Can you show me what's in your /etc/cachefilesd.conf?  And am I right in thinking you have the cachefilesd-0.9 RPM installed, not the cachefilesd-0.10 RPM?

Do you have:

    secctx system_u:system_r:cachefiles_kernel_t:s0

in your config file?  If you don't have that, the kernel module will try and use cachefilesd's security context for accessing the cache, rather than its own.

> node=disko.int.consol.us type=SYSCALL msg=audit(1271963784.881:24400):
> arch=c000003e syscall=1 ...

The syscall number seems to indicate this is an exit syscall.

# rpm -q cachefilesd
cachefilesd-0.9-3.fc12.x86_64

I installed via the FC13-RC5 iso and upgrading quite often since then. Where can I find cachefilesd-0.10?

# grep ^[a-z] /etc/cachefilesd.conf 
dir /var/cache/fscache
tag mycache
brun 10%
bcull 7%
bstop 3%
frun 10%
fcull 7%
fstop 3%

# ls -ldZ /var/cache/fscache /var/run/
drwx------. root root system_u:object_r:cachefiles_var_t:s0 /var/cache/fscache
drwxr-xr-x. root root system_u:object_r:var_run_t:s0        /var/run/

No, I did not have the secctx option in my config file. But when I put it in, cachefilesd works!
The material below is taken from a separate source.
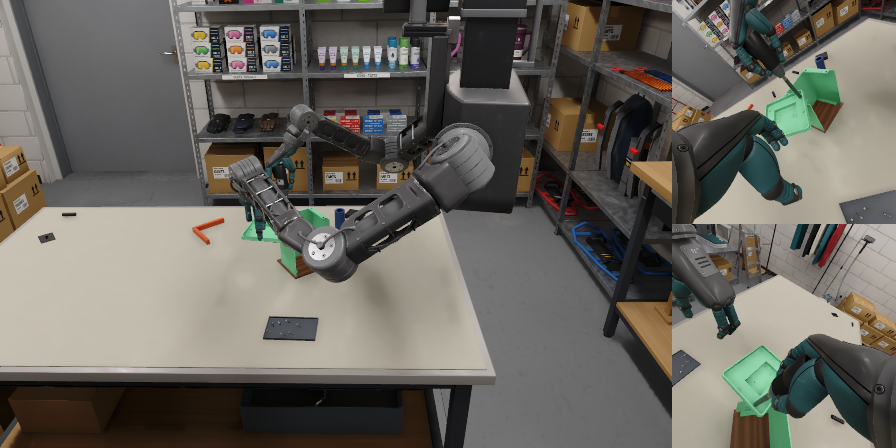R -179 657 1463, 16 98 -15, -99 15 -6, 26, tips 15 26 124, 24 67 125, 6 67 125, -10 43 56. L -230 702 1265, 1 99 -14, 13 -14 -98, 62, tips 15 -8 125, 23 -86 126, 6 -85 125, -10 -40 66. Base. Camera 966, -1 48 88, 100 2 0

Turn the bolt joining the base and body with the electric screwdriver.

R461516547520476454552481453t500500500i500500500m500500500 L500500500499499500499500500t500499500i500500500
Thanks!

So, I'd have to file a bug against cachefilesd then?

This bug is currently assigned to cachefilesd

cachefilesd-0.10.1-1.fc13 has been submitted as an update for Fedora 13.
http://admin.fedoraproject.org/updates/cachefilesd-0.10.1-1.fc13

cachefilesd-0.10.1-1.fc13 has been pushed to the Fedora 13 stable repository.  If problems still persist, please make note of it in this bug report.